Each paper addresses a different layer of the agent stack:
| Paper | Main Problem | Agent Capability |
|---|---|---|
| InfoPO | How should agents learn from user interaction? | User-centric interaction |
| MindFlow | How should agents generate open-ended ideas? | Structured reasoning and ideation |
| AOrchestra | How should agents coordinate complex tasks? | Dynamic sub-agent orchestration |
| InteractComp | How should search agents handle ambiguity? | Interactive search evaluation |
| AutoWebWorld | How should web agents be trained and evaluated? | Verifiable web environments |
Together, these works suggest that future agents need more than stronger language models. They need better interaction policies, better reasoning processes, better orchestration mechanisms, better evaluation benchmarks, and better environments for training and verification.
In this view, an agent is not just a model that responds to prompts.
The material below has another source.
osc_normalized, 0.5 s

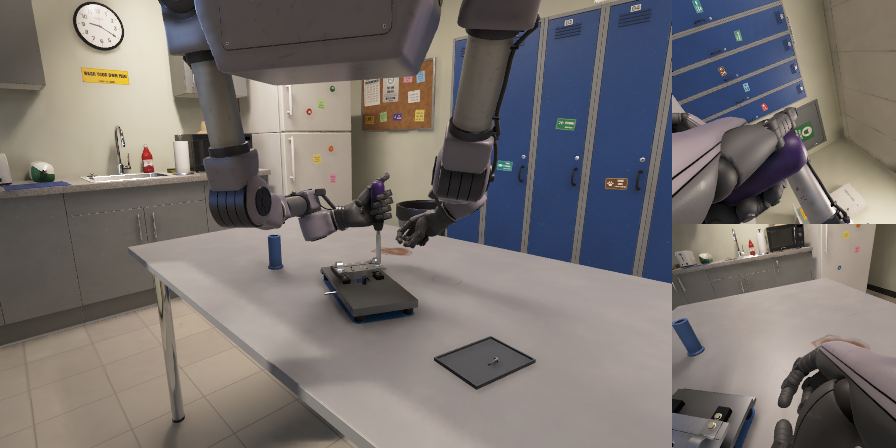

It is a system that can manage uncertainty, gather information, decompose work, select tools, verify progress, and adapt its behavior to the task.
Looking Ahead
Having five papers accepted to ICML 2026 is an important milestone for our team.
More importantly, these papers reflect the direction we are pursuing: building agents that are adaptive, interactive, modular, and evaluatable.
We are grateful to all researchers, collaborators, institutions, universities, and industry partners involved in these works. We look forward to sharing more details at ICML 2026 in Seoul.